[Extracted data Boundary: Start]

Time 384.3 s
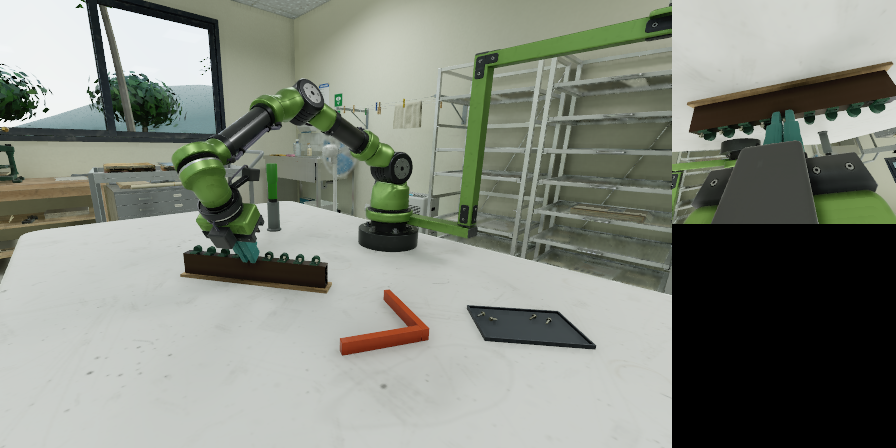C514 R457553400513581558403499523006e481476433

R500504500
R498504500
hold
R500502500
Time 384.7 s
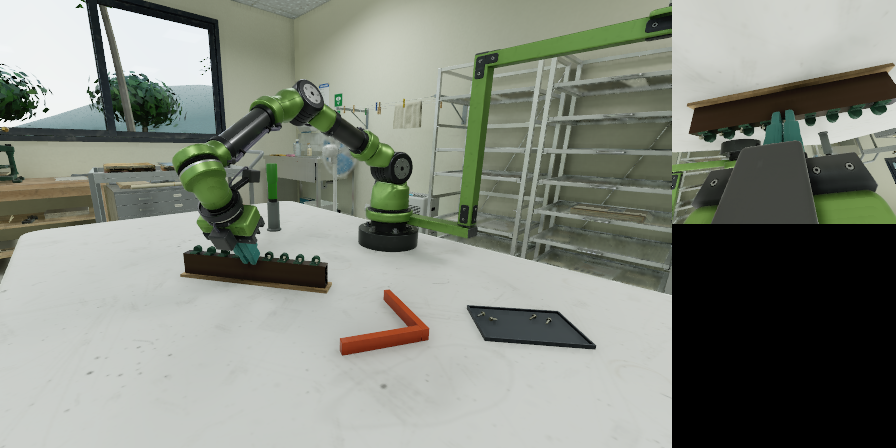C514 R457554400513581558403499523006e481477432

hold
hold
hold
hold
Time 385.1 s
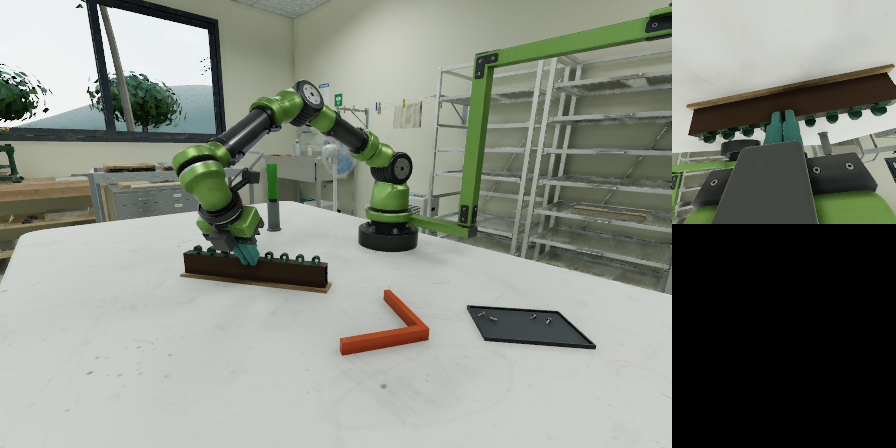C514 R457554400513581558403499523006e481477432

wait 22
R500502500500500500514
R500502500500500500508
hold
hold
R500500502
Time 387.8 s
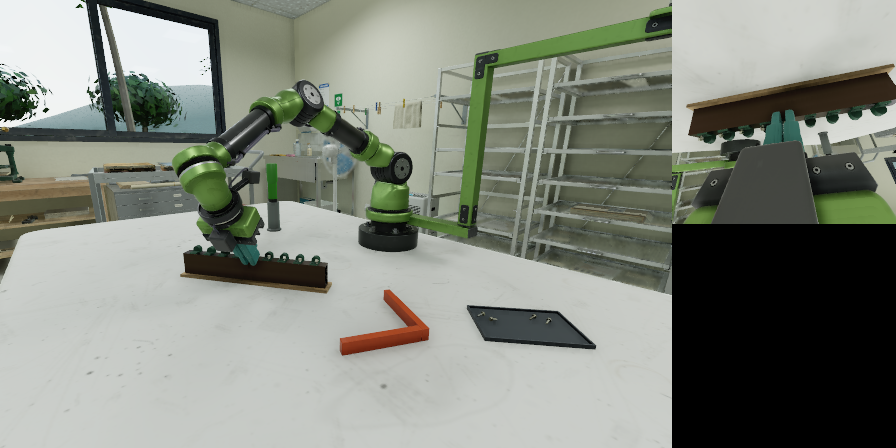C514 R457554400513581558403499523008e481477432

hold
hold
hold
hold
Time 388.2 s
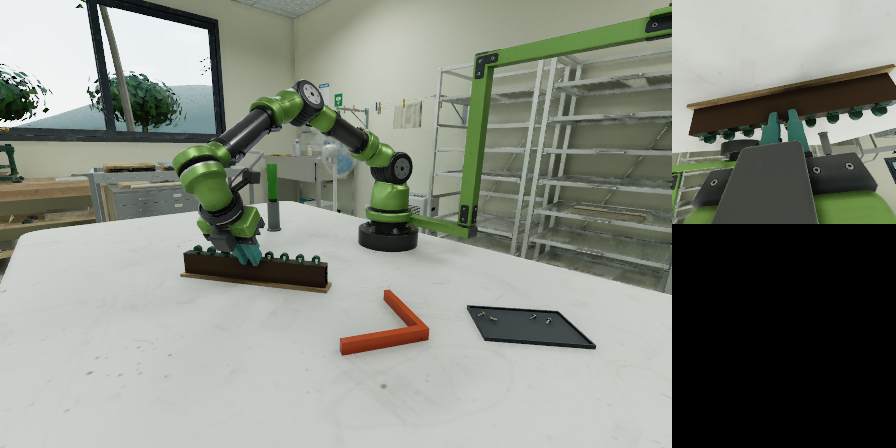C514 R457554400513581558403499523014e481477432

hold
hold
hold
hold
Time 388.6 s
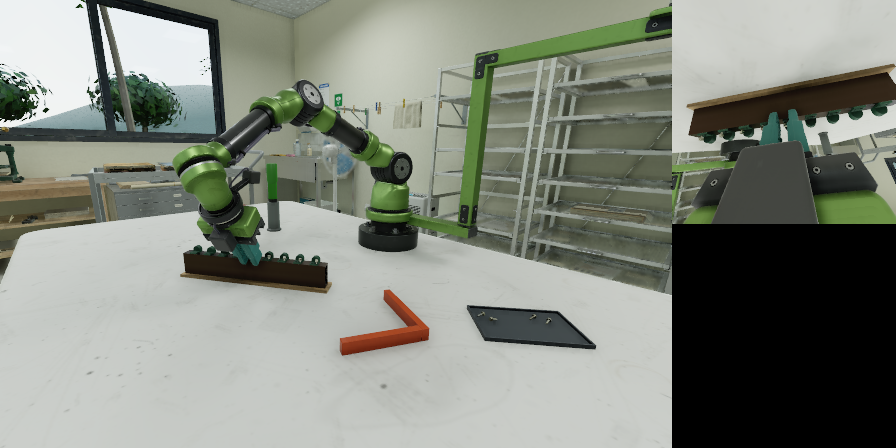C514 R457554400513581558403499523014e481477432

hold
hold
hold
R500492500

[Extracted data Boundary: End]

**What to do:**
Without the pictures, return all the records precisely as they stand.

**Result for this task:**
Time 384.3 s
C514 R457553400513581558403499523006e481476433

R500504500
R498504500
hold
R500502500
Time 384.7 s
C514 R457554400513581558403499523006e481477432

hold
hold
hold
hold
Time 385.1 s
C514 R457554400513581558403499523006e481477432

wait 22
R500502500500500500514
R500502500500500500508
hold
hold
R500500502
Time 387.8 s
C514 R457554400513581558403499523008e481477432

hold
hold
hold
hold
Time 388.2 s
C514 R457554400513581558403499523014e481477432

hold
hold
hold
hold
Time 388.6 s
C514 R457554400513581558403499523014e481477432

hold
hold
hold
R500492500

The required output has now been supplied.